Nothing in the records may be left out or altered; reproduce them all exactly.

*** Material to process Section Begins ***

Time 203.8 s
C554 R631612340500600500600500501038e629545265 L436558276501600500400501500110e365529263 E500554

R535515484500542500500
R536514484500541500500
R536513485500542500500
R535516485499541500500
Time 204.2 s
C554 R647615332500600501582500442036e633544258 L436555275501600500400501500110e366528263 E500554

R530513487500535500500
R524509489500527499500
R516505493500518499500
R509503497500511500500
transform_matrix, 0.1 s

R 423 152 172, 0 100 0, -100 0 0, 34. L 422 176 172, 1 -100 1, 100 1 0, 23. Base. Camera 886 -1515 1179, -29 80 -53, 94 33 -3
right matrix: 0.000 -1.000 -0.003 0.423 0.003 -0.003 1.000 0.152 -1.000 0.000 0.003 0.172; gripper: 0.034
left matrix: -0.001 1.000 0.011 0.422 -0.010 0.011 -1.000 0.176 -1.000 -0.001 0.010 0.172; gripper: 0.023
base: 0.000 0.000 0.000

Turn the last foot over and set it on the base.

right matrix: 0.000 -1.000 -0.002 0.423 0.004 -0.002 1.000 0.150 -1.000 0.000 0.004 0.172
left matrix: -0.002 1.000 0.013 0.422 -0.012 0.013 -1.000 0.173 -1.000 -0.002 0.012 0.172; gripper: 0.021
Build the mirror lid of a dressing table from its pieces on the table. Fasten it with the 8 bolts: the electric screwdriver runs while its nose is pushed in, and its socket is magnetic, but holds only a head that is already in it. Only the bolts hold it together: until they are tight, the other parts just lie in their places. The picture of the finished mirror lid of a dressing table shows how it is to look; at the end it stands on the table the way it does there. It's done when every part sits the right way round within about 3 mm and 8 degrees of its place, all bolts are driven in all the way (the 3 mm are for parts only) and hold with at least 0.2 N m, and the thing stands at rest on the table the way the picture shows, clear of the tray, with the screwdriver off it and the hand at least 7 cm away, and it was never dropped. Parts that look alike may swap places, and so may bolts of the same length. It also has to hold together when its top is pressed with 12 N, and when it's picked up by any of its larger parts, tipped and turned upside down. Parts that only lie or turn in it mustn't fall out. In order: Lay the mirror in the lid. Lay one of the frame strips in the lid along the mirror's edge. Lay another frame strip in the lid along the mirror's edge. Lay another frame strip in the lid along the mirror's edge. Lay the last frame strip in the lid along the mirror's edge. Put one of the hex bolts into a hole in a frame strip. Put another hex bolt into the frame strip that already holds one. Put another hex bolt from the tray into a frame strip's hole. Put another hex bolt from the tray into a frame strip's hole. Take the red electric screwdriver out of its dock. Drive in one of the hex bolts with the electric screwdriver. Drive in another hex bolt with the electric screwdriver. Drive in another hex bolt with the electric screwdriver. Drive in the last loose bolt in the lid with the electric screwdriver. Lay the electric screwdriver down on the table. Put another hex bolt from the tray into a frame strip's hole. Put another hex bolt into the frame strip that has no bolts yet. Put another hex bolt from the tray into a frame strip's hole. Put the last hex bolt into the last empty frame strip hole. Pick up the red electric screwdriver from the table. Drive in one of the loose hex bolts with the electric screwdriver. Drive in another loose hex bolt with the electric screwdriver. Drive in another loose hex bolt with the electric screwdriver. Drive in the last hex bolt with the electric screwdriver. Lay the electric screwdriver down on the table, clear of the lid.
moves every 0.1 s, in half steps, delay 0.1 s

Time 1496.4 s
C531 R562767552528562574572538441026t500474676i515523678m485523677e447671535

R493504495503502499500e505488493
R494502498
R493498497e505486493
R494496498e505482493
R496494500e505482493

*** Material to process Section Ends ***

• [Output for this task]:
Time 203.8 s
C554 R631612340500600500600500501038e629545265 L436558276501600500400501500110e365529263 E500554

R535515484500542500500
R536514484500541500500
R536513485500542500500
R535516485499541500500
Time 204.2 s
C554 R647615332500600501582500442036e633544258 L436555275501600500400501500110e366528263 E500554

R530513487500535500500
R524509489500527499500
R516505493500518499500
R509503497500511500500
transform_matrix, 0.1 s

R 423 152 172, 0 100 0, -100 0 0, 34. L 422 176 172, 1 -100 1, 100 1 0, 23. Base. Camera 886 -1515 1179, -29 80 -53, 94 33 -3
right matrix: 0.000 -1.000 -0.003 0.423 0.003 -0.003 1.000 0.152 -1.000 0.000 0.003 0.172; gripper: 0.034
left matrix: -0.001 1.000 0.011 0.422 -0.010 0.011 -1.000 0.176 -1.000 -0.001 0.010 0.172; gripper: 0.023
base: 0.000 0.000 0.000

Turn the last foot over and set it on the base.

right matrix: 0.000 -1.000 -0.002 0.423 0.004 -0.002 1.000 0.150 -1.000 0.000 0.004 0.172
left matrix: -0.002 1.000 0.013 0.422 -0.012 0.013 -1.000 0.173 -1.000 -0.002 0.012 0.172; gripper: 0.021
Build the mirror lid of a dressing table from its pieces on the table. Fasten it with the 8 bolts: the electric screwdriver runs while its nose is pushed in, and its socket is magnetic, but holds only a head that is already in it. Only the bolts hold it together: until they are tight, the other parts just lie in their places. The picture of the finished mirror lid of a dressing table shows how it is to look; at the end it stands on the table the way it does there. It's done when every part sits the right way round within about 3 mm and 8 degrees of its place, all bolts are driven in all the way (the 3 mm are for parts only) and hold with at least 0.2 N m, and the thing stands at rest on the table the way the picture shows, clear of the tray, with the screwdriver off it and the hand at least 7 cm away, and it was never dropped. Parts that look alike may swap places, and so may bolts of the same length. It also has to hold together when its top is pressed with 12 N, and when it's picked up by any of its larger parts, tipped and turned upside down. Parts that only lie or turn in it mustn't fall out. In order: Lay the mirror in the lid. Lay one of the frame strips in the lid along the mirror's edge. Lay another frame strip in the lid along the mirror's edge. Lay another frame strip in the lid along the mirror's edge. Lay the last frame strip in the lid along the mirror's edge. Put one of the hex bolts into a hole in a frame strip. Put another hex bolt into the frame strip that already holds one. Put another hex bolt from the tray into a frame strip's hole. Put another hex bolt from the tray into a frame strip's hole. Take the red electric screwdriver out of its dock. Drive in one of the hex bolts with the electric screwdriver. Drive in another hex bolt with the electric screwdriver. Drive in another hex bolt with the electric screwdriver. Drive in the last loose bolt in the lid with the electric screwdriver. Lay the electric screwdriver down on the table. Put another hex bolt from the tray into a frame strip's hole. Put another hex bolt into the frame strip that has no bolts yet. Put another hex bolt from the tray into a frame strip's hole. Put the last hex bolt into the last empty frame strip hole. Pick up the red electric screwdriver from the table. Drive in one of the loose hex bolts with the electric screwdriver. Drive in another loose hex bolt with the electric screwdriver. Drive in another loose hex bolt with the electric screwdriver. Drive in the last hex bolt with the electric screwdriver. Lay the electric screwdriver down on the table, clear of the lid.
moves every 0.1 s, in half steps, delay 0.1 s

Time 1496.4 s
C531 R562767552528562574572538441026t500474676i515523678m485523677e447671535

R493504495503502499500e505488493
R494502498
R493498497e505486493
R494496498e505482493
R496494500e505482493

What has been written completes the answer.